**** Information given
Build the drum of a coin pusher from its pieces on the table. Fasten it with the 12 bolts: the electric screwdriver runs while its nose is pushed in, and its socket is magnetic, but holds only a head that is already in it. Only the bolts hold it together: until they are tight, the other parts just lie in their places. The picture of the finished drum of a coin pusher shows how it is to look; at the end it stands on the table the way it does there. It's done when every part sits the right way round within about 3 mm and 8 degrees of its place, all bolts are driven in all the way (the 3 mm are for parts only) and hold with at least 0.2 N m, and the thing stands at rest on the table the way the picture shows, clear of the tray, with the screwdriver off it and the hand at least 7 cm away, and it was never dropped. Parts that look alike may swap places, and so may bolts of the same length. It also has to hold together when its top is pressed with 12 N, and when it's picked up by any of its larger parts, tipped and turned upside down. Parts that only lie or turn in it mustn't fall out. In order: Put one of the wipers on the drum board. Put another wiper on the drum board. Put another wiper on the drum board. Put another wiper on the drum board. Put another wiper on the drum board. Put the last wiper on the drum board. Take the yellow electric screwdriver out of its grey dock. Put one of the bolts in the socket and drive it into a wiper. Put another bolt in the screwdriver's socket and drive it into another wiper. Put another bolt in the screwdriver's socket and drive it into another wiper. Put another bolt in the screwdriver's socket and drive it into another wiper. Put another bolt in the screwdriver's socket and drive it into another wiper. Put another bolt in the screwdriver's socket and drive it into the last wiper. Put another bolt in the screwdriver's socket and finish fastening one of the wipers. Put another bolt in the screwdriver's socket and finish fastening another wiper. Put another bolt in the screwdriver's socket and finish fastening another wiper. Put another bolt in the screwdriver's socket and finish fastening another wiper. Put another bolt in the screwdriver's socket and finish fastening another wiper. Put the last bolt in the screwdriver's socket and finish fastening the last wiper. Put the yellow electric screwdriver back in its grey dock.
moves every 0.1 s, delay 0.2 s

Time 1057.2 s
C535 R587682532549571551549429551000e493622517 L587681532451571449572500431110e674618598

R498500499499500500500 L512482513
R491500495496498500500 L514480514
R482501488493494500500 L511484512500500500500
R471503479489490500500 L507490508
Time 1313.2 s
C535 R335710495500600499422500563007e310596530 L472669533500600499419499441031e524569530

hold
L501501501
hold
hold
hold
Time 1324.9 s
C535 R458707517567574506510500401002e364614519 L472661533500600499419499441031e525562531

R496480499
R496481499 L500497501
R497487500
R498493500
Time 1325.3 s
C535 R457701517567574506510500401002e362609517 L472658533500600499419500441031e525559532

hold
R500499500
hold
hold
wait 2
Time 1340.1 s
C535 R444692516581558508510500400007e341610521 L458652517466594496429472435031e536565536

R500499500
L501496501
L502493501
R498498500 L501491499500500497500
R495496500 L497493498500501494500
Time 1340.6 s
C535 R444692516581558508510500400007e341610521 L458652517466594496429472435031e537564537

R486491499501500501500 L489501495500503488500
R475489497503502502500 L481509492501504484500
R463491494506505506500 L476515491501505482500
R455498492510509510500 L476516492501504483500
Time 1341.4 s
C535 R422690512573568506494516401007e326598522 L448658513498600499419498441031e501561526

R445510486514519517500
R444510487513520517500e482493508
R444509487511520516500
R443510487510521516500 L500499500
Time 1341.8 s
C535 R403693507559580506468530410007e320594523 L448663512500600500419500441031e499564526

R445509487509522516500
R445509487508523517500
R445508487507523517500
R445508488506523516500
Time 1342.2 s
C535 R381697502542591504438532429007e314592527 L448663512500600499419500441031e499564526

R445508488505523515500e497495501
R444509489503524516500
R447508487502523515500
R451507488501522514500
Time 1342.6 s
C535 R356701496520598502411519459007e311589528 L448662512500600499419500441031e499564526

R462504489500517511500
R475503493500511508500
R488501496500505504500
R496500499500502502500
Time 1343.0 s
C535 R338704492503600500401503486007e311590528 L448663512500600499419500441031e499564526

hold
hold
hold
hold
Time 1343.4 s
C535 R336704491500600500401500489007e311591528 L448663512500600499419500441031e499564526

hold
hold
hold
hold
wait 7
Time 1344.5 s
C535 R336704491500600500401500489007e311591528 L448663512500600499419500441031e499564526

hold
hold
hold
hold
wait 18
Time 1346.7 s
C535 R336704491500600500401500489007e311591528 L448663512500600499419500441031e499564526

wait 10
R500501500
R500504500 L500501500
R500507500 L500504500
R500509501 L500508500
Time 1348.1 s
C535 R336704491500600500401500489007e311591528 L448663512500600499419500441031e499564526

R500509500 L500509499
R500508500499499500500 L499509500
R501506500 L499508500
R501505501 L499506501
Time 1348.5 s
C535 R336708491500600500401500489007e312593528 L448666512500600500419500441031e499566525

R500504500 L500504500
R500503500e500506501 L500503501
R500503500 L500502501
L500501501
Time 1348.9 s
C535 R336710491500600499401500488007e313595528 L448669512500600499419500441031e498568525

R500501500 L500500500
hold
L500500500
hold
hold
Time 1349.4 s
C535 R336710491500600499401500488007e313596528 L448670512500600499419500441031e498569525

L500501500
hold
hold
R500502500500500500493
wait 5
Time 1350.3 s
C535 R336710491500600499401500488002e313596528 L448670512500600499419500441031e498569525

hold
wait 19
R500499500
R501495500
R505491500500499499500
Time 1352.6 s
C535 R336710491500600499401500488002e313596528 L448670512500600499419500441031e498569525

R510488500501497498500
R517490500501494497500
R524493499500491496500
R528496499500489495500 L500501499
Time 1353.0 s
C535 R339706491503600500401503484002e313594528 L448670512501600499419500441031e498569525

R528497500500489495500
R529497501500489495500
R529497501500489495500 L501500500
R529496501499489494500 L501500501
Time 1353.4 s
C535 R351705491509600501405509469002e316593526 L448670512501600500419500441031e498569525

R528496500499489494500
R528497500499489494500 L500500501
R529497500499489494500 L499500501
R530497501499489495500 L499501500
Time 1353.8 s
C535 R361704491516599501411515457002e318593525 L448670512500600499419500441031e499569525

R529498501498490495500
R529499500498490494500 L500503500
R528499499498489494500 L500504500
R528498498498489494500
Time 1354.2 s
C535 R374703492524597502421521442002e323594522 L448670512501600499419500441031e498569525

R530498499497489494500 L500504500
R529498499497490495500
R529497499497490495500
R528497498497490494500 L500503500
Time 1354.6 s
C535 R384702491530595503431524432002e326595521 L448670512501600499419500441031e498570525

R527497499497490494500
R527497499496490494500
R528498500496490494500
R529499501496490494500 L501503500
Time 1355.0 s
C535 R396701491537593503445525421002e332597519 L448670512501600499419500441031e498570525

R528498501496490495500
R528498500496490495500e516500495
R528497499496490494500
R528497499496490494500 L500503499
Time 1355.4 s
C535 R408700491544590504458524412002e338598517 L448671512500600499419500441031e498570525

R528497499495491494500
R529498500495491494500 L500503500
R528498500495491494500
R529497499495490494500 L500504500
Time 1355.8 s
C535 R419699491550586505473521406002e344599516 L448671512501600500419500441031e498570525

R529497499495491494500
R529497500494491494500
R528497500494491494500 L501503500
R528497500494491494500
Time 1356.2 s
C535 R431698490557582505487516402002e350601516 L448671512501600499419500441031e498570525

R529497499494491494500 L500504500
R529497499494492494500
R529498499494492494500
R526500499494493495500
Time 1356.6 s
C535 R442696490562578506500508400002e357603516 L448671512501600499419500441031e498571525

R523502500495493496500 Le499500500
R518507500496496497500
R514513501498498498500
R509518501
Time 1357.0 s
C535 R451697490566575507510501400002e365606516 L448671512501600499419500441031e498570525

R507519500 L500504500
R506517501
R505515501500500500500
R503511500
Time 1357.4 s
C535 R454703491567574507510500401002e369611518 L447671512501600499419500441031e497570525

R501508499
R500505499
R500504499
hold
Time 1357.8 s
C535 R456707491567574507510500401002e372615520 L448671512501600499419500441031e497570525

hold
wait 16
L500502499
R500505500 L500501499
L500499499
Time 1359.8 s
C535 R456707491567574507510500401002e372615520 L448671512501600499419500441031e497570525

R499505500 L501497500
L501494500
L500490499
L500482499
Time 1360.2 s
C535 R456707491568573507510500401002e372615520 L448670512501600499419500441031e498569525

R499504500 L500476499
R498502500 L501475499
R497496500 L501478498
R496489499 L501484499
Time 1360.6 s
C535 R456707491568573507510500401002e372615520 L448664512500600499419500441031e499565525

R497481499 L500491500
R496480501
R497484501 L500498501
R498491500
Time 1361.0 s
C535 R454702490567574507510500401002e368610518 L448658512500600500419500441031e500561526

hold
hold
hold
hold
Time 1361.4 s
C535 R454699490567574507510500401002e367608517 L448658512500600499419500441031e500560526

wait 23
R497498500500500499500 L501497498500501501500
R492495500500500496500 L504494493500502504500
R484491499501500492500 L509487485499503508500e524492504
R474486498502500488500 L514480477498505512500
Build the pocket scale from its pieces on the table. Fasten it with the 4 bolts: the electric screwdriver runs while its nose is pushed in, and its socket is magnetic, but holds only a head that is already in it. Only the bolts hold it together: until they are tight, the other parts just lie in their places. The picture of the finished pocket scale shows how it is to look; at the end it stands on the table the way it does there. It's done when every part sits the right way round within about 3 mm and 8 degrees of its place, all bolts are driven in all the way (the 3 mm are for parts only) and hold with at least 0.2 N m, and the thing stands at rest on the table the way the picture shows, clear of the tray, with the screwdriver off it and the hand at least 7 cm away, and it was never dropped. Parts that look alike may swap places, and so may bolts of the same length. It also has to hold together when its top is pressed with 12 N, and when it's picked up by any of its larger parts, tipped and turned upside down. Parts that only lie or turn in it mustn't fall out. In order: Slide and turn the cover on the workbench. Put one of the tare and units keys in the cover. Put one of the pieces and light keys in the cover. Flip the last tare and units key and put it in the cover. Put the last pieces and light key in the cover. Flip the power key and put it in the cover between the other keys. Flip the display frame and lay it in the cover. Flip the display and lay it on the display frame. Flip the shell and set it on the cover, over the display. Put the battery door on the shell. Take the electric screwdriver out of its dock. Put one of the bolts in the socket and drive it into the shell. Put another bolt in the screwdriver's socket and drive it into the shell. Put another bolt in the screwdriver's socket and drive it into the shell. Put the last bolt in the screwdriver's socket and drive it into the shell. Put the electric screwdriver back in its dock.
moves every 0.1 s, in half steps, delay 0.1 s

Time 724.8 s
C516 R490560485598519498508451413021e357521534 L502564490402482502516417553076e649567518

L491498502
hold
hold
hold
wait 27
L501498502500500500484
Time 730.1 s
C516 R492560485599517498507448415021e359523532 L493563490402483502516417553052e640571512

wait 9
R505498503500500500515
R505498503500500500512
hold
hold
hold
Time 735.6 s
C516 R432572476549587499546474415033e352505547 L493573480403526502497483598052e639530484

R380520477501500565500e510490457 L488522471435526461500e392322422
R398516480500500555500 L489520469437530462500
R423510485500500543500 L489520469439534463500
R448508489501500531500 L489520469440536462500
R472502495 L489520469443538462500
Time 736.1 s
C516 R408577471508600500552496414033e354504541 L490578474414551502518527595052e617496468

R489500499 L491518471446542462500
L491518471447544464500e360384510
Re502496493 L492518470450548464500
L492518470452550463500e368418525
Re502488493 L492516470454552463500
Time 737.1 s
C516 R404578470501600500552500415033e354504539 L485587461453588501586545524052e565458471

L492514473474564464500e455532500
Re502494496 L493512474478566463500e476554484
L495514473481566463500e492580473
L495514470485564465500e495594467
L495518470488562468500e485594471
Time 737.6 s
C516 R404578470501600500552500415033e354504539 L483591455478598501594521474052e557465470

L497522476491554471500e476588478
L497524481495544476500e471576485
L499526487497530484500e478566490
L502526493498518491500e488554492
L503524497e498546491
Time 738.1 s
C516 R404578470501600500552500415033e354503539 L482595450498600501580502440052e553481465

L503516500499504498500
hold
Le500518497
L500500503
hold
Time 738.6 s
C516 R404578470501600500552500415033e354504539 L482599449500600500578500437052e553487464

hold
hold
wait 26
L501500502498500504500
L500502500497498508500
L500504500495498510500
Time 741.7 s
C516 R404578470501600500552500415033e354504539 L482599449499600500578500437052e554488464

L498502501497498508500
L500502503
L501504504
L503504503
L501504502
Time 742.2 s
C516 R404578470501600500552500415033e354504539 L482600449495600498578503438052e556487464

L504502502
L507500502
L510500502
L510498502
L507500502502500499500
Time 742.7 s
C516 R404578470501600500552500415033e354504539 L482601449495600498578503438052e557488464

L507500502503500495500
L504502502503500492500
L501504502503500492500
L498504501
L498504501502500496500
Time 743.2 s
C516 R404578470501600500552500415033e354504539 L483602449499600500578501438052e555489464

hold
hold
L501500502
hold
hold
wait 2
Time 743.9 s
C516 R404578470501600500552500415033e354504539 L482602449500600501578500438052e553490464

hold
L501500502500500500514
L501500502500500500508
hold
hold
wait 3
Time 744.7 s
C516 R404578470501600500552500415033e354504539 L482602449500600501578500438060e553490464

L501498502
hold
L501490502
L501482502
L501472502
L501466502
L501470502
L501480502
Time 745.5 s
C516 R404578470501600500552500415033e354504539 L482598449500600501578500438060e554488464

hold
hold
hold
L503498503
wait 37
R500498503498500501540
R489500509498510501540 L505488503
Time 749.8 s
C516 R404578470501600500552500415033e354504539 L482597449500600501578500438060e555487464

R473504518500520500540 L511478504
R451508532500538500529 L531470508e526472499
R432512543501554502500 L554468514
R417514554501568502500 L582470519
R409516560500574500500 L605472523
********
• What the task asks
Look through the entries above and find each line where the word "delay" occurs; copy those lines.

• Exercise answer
moves every 0.1 s, delay 0.2 s
moves every 0.1 s, in half steps, delay 0.1 s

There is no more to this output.